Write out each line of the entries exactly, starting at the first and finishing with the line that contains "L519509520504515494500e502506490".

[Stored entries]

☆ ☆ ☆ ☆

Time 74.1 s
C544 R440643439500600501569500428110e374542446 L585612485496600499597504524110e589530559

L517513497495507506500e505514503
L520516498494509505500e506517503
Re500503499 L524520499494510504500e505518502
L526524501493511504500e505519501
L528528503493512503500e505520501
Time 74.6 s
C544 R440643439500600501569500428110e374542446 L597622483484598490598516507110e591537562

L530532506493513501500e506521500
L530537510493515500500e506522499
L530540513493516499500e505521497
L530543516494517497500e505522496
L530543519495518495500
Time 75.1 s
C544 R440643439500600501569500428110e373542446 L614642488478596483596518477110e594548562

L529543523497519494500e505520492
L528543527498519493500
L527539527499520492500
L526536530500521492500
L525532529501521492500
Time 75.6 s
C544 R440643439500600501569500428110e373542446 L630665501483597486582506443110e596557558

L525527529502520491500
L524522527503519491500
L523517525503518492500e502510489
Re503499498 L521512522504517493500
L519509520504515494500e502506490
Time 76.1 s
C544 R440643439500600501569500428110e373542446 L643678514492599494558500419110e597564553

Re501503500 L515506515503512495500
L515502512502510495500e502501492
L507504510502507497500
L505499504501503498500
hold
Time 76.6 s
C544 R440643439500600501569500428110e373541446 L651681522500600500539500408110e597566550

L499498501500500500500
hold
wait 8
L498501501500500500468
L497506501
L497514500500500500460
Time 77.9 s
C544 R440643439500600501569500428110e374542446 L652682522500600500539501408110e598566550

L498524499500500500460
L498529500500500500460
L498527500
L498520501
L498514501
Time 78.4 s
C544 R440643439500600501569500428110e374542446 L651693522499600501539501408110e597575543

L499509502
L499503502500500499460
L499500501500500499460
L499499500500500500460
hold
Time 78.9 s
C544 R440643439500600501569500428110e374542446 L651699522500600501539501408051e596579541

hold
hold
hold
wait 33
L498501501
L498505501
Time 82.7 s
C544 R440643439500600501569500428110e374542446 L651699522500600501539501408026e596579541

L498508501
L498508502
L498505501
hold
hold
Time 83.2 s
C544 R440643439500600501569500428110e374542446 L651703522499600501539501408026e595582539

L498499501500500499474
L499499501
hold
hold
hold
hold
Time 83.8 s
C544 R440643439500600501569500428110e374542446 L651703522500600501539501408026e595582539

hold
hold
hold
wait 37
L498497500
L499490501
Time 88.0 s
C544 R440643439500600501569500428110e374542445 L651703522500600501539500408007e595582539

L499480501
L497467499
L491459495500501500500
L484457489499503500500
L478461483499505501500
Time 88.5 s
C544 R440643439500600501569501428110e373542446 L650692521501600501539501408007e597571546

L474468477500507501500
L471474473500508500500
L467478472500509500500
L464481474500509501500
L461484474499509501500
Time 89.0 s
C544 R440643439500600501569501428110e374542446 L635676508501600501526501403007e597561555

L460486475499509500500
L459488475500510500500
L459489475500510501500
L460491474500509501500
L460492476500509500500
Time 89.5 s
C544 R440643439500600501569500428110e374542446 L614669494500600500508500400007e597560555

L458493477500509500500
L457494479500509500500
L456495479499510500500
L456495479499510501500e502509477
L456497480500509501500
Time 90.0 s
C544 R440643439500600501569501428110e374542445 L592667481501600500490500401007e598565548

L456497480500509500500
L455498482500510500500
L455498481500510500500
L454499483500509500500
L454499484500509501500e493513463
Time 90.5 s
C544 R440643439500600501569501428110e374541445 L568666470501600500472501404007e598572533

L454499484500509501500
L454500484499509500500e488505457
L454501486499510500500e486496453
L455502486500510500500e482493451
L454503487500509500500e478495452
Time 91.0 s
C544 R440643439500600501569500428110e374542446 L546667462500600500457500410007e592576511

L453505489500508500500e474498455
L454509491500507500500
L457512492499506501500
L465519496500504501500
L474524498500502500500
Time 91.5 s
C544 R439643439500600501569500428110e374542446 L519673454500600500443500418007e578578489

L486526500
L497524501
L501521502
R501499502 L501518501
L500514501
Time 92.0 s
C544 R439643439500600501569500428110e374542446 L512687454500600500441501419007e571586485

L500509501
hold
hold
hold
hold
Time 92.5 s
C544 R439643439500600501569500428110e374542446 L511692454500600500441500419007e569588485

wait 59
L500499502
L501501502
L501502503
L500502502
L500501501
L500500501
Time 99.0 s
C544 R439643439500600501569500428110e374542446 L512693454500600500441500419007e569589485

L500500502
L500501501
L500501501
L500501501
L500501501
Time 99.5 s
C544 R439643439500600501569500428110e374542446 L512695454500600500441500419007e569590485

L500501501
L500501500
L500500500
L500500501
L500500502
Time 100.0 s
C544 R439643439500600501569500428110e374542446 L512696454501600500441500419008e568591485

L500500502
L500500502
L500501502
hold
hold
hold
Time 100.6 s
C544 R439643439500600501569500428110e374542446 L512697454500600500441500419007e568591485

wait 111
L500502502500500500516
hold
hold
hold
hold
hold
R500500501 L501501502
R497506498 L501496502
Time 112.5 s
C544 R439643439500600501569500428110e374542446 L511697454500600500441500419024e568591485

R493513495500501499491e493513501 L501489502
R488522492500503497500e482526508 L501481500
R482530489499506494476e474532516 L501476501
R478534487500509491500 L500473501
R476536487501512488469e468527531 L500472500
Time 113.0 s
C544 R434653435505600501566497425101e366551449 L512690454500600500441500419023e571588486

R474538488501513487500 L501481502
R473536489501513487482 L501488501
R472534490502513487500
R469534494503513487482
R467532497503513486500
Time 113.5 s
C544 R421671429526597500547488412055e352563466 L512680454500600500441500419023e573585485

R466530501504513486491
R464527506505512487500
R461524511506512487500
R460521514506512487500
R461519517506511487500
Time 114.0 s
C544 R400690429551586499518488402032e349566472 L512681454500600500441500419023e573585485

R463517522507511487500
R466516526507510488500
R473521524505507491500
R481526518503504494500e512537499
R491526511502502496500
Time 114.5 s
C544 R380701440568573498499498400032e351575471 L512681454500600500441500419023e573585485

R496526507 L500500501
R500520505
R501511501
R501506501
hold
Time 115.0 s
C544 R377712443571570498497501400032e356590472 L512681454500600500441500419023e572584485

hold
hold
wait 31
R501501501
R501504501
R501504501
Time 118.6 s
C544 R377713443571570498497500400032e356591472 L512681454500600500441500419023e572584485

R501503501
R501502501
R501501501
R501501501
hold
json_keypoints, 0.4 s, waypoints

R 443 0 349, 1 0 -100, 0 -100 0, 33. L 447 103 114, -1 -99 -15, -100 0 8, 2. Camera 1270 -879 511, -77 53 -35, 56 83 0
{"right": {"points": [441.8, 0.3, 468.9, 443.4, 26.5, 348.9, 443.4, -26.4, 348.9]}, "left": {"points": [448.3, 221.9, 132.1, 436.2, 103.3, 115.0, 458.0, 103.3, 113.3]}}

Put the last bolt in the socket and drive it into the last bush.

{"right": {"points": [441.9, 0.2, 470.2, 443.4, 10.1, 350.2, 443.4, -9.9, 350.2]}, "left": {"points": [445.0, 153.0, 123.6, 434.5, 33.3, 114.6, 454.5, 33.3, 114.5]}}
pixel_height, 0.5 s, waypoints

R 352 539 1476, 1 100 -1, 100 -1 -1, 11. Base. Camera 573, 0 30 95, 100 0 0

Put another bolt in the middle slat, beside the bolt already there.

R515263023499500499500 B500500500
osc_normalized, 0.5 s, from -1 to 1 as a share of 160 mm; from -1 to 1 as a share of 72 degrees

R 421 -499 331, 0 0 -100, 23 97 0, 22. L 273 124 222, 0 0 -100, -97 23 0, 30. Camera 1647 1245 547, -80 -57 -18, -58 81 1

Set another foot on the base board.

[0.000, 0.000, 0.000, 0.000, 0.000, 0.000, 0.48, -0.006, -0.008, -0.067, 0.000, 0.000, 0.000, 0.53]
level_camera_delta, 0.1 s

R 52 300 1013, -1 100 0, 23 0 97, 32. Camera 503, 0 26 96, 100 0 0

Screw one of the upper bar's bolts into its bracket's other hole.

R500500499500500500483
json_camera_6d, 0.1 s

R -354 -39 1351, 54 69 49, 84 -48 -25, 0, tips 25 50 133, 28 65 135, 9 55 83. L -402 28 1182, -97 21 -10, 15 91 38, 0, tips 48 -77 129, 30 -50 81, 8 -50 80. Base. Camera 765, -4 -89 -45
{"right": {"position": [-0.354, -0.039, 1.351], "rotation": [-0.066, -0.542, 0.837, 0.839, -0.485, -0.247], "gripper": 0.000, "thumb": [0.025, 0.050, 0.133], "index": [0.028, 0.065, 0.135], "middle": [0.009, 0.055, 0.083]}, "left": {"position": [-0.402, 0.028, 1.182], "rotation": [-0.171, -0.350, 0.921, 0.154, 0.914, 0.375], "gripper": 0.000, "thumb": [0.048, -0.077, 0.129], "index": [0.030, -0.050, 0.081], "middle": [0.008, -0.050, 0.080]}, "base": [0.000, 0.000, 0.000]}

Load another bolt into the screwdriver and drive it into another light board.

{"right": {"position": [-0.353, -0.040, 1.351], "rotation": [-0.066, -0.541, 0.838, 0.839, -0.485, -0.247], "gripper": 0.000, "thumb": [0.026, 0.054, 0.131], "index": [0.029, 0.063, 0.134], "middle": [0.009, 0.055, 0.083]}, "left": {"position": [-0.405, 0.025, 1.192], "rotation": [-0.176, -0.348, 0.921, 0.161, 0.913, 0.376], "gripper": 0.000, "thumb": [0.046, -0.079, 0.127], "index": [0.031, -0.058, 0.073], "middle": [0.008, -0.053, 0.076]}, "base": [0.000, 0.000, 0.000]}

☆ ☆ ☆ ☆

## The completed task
Time 74.1 s
C544 R440643439500600501569500428110e374542446 L585612485496600499597504524110e589530559

L517513497495507506500e505514503
L520516498494509505500e506517503
Re500503499 L524520499494510504500e505518502
L526524501493511504500e505519501
L528528503493512503500e505520501
Time 74.6 s
C544 R440643439500600501569500428110e374542446 L597622483484598490598516507110e591537562

L530532506493513501500e506521500
L530537510493515500500e506522499
L530540513493516499500e505521497
L530543516494517497500e505522496
L530543519495518495500
Time 75.1 s
C544 R440643439500600501569500428110e373542446 L614642488478596483596518477110e594548562

L529543523497519494500e505520492
L528543527498519493500
L527539527499520492500
L526536530500521492500
L525532529501521492500
Time 75.6 s
C544 R440643439500600501569500428110e373542446 L630665501483597486582506443110e596557558

L525527529502520491500
L524522527503519491500
L523517525503518492500e502510489
Re503499498 L521512522504517493500
L519509520504515494500e502506490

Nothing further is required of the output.